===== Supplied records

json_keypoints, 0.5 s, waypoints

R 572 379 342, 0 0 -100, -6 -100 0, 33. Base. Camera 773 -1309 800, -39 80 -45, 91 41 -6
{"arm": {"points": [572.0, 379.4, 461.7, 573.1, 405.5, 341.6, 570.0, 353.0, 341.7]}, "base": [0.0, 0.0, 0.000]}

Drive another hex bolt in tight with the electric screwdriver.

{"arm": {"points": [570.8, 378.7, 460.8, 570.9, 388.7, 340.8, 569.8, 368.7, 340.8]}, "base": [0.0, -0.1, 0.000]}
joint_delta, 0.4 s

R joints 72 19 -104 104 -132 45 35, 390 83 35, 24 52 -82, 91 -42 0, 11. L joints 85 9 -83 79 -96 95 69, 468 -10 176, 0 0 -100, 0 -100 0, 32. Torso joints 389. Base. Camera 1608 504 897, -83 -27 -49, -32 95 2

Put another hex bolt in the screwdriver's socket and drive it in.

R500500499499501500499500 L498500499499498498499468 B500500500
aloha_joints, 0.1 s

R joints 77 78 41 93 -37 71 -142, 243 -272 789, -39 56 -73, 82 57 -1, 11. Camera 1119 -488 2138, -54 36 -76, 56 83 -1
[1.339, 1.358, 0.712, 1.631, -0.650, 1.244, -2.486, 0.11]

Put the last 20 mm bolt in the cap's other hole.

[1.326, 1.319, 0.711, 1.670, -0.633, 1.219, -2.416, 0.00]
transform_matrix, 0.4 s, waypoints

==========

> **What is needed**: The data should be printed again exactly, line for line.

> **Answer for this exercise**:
json_keypoints, 0.5 s, waypoints

R 572 379 342, 0 0 -100, -6 -100 0, 33. Base. Camera 773 -1309 800, -39 80 -45, 91 41 -6
{"arm": {"points": [572.0, 379.4, 461.7, 573.1, 405.5, 341.6, 570.0, 353.0, 341.7]}, "base": [0.0, 0.0, 0.000]}

Drive another hex bolt in tight with the electric screwdriver.

{"arm": {"points": [570.8, 378.7, 460.8, 570.9, 388.7, 340.8, 569.8, 368.7, 340.8]}, "base": [0.0, -0.1, 0.000]}
joint_delta, 0.4 s

R joints 72 19 -104 104 -132 45 35, 390 83 35, 24 52 -82, 91 -42 0, 11. L joints 85 9 -83 79 -96 95 69, 468 -10 176, 0 0 -100, 0 -100 0, 32. Torso joints 389. Base. Camera 1608 504 897, -83 -27 -49, -32 95 2

Put another hex bolt in the screwdriver's socket and drive it in.

R500500499499501500499500 L498500499499498498499468 B500500500
aloha_joints, 0.1 s

R joints 77 78 41 93 -37 71 -142, 243 -272 789, -39 56 -73, 82 57 -1, 11. Camera 1119 -488 2138, -54 36 -76, 56 83 -1
[1.339, 1.358, 0.712, 1.631, -0.650, 1.244, -2.486, 0.11]

Put the last 20 mm bolt in the cap's other hole.

[1.326, 1.319, 0.711, 1.670, -0.633, 1.219, -2.416, 0.00]
transform_matrix, 0.4 s, waypoints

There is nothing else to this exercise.